Words are poor conveyers of meaning. Pictures can be one of the most versatile tools in any leader’s toolbox. Michelangelo started the David in 1501 at the age of 26 and famously said: “I saw the angel in the marble and carved until I set him free.” He was intensely focused on freeing the slumbering figures in the stone.
Similarly, Picasso was able to visualize and capture realism in his painting from a young age, and evolved so immensely throughout his career eventually co-founded the cubist movement.
For many of us, our best “artistic” moments happen on a napkin sketch at the kitchen table or at a bar. We use images, lines, stars, circles and arrows to first capture an idea. Then share it with someone else. That person’s perspective and questions are what encourage us to revise the sketch and improve its clarity and meaning.
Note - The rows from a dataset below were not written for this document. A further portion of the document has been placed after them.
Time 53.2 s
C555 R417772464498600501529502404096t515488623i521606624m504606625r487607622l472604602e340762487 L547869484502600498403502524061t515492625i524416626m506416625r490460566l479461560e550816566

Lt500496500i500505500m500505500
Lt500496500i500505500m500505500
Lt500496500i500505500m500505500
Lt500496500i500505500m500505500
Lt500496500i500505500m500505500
The conversation around our napkin art is what drives the a-ha moment, the excitement. You, as a leader, can use visualization and visual iteration to free the figures (or your people) slumbering within your organization, and drive innumerable a-ha moments.
Here are three ways to do just that:
1. Use visualization to create clear meaning
Even the most common terms in strategic plans (words like operational excellence, customer centric, innovation, accountability, high performance, collaboration, vision) suffer from lack of meaning. Instead, define meaning with a picture. Have each member of your team draw a picture of what a high performance team looks like to them.
Compare the pictures. Then create a single image made up of the strongest elements of each person’s initial drawing. As a team, tell one story (accompanied by the picture) of what a high performance team means. Pictures drive common understanding in a way that words often cannot.
2. Use visualization to think in systems
Many of the most complex issues we face are systems issues. It is hard to understand a system unless we can see it. Consider systems such as how we make money, or how to execute our business model. It’s tough to imagine without a diagram.
One well-known manufacturer found itself with hundreds of millions of dollars painfully tied up in working capital. The company tried unsuccessfully to reduce this amount for two years.
Finally it used imagery, pictures and metaphors to illustrate where the money came from, where it went, and how much is left afterwards. The business engaged all of its people to better understand how its economic system worked. Within six months, the company had freed up $300 million of working capital. Pictures make invisible systems tangible.
3. Use visualization to frame a process
Customer acquisition, supply chain, and new product/ process development are just three examples of key business processes. Many process errors occur at the handoff points where clarity of workflow between departments and people is not always clear and co-owned.
Instead, visualize or blueprint a major process step by step and highlight the key handoffs that often become the “process busters” for the most important processes in your organization.
If Aristotle was right when he said the soul never thinks without a picture, and if everyone is right when they say a picture is worth a thousand words, then a grand visual metaphor for achieving organizational goals can be priceless.
When a picture is clear in our mind’s eye, we can make sense of it. When it is not clear, it is nearly impossible to take action on it. So, it doesn’t have to be the Sistine Chapel ceiling, but every extraordinary leader must know how to paint a picture for their people of where they are and where they want to go.